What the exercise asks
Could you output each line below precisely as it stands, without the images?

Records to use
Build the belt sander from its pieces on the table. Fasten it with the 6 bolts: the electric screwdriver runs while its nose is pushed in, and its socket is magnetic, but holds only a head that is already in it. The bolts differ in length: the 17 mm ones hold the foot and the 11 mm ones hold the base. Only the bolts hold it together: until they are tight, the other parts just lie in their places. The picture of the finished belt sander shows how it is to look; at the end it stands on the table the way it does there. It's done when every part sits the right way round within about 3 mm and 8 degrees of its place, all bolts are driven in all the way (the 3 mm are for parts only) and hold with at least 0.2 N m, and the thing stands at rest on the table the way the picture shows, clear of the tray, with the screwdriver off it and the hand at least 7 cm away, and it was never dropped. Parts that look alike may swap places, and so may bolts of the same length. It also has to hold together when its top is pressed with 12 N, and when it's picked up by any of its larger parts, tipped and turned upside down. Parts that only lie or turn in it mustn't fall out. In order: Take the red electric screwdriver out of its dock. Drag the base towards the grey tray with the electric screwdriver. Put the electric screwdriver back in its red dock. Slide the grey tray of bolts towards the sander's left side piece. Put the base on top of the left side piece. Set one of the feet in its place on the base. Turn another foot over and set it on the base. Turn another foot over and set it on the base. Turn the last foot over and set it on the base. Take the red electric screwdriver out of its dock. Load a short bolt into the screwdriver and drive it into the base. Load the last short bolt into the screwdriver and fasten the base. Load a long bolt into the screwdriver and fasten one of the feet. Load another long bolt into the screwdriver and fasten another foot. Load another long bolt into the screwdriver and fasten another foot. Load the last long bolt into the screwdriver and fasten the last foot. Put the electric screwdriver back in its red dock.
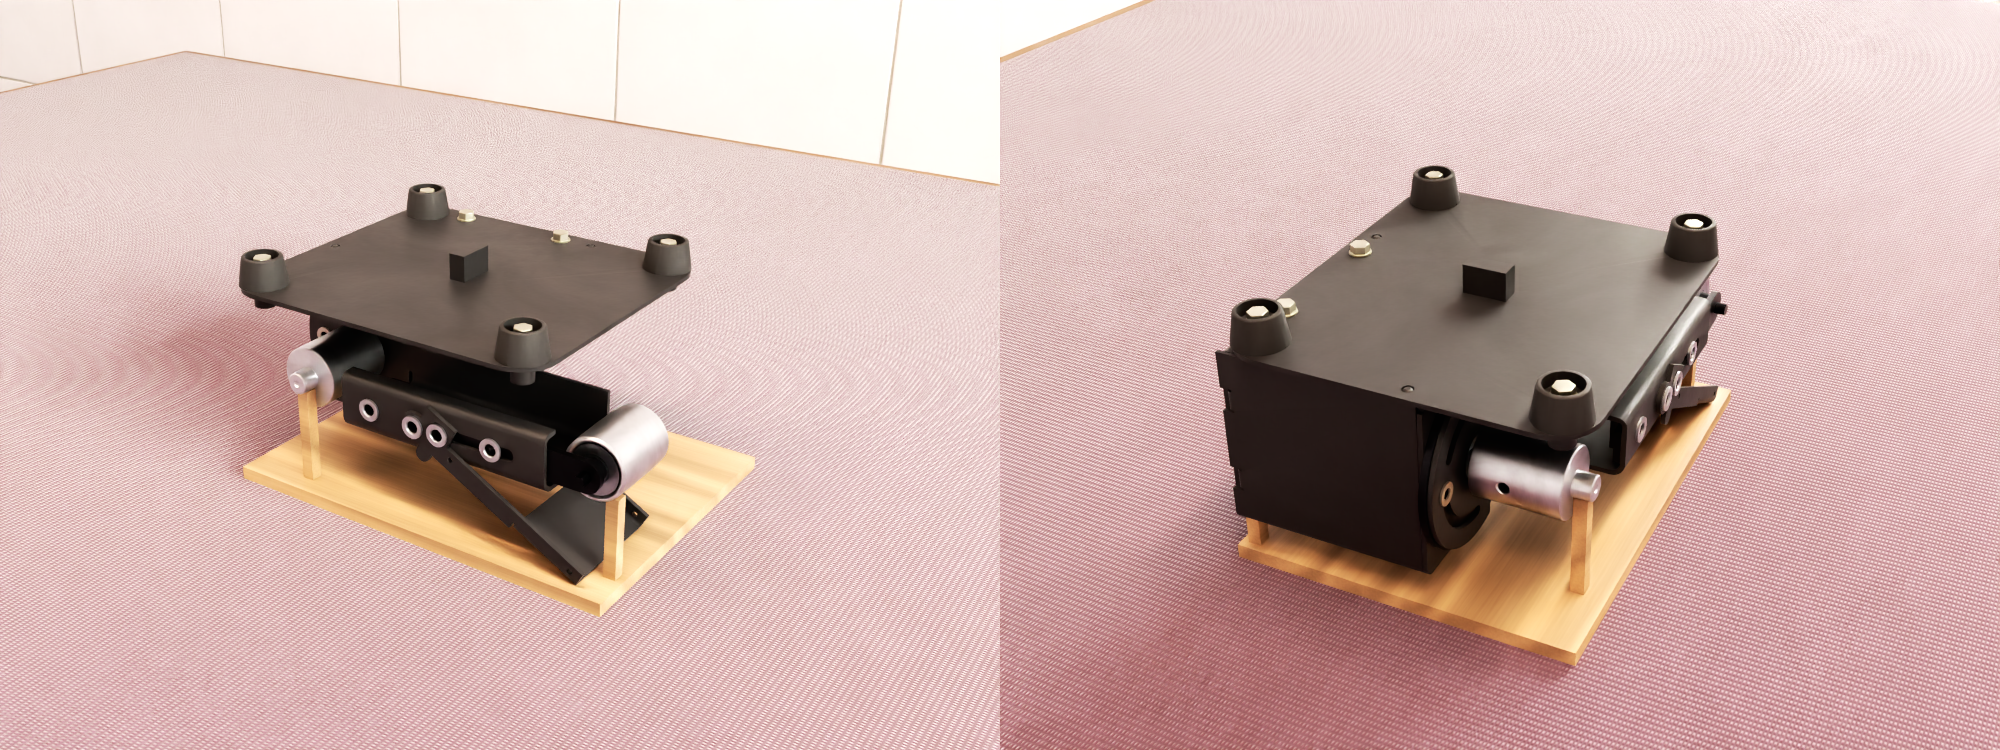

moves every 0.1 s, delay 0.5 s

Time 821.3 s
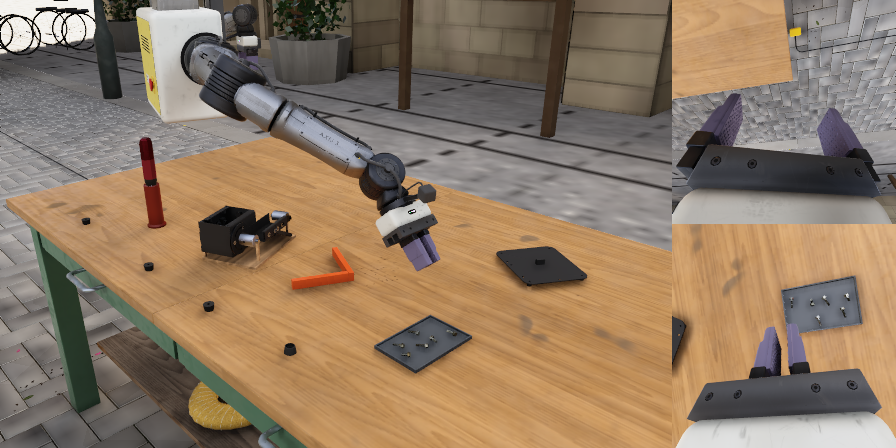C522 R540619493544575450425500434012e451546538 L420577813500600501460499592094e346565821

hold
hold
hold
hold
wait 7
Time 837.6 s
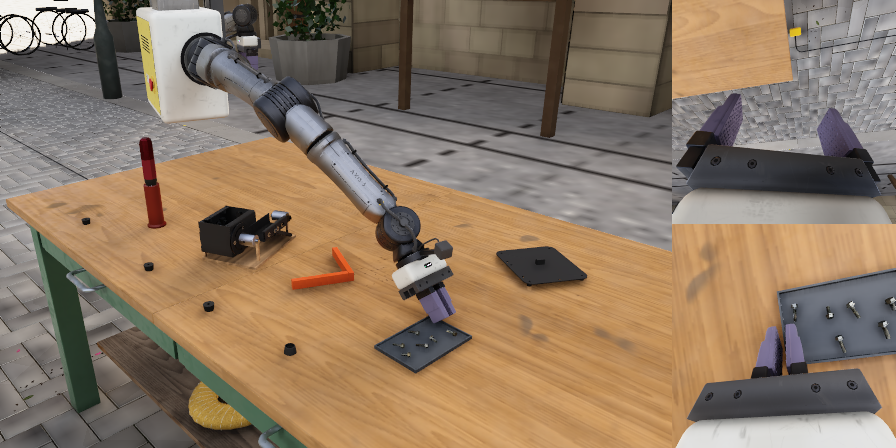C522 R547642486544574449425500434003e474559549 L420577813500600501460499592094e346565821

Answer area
Build the belt sander from its pieces on the table. Fasten it with the 6 bolts: the electric screwdriver runs while its nose is pushed in, and its socket is magnetic, but holds only a head that is already in it. The bolts differ in length: the 17 mm ones hold the foot and the 11 mm ones hold the base. Only the bolts hold it together: until they are tight, the other parts just lie in their places. The picture of the finished belt sander shows how it is to look; at the end it stands on the table the way it does there. It's done when every part sits the right way round within about 3 mm and 8 degrees of its place, all bolts are driven in all the way (the 3 mm are for parts only) and hold with at least 0.2 N m, and the thing stands at rest on the table the way the picture shows, clear of the tray, with the screwdriver off it and the hand at least 7 cm away, and it was never dropped. Parts that look alike may swap places, and so may bolts of the same length. It also has to hold together when its top is pressed with 12 N, and when it's picked up by any of its larger parts, tipped and turned upside down. Parts that only lie or turn in it mustn't fall out. In order: Take the red electric screwdriver out of its dock. Drag the base towards the grey tray with the electric screwdriver. Put the electric screwdriver back in its red dock. Slide the grey tray of bolts towards the sander's left side piece. Put the base on top of the left side piece. Set one of the feet in its place on the base. Turn another foot over and set it on the base. Turn another foot over and set it on the base. Turn the last foot over and set it on the base. Take the red electric screwdriver out of its dock. Load a short bolt into the screwdriver and drive it into the base. Load the last short bolt into the screwdriver and fasten the base. Load a long bolt into the screwdriver and fasten one of the feet. Load another long bolt into the screwdriver and fasten another foot. Load another long bolt into the screwdriver and fasten another foot. Load the last long bolt into the screwdriver and fasten the last foot. Put the electric screwdriver back in its red dock.

moves every 0.1 s, delay 0.5 s

Time 821.3 s
C522 R540619493544575450425500434012e451546538 L420577813500600501460499592094e346565821

hold
hold
hold
hold
wait 7
Time 837.6 s
C522 R547642486544574449425500434003e474559549 L420577813500600501460499592094e346565821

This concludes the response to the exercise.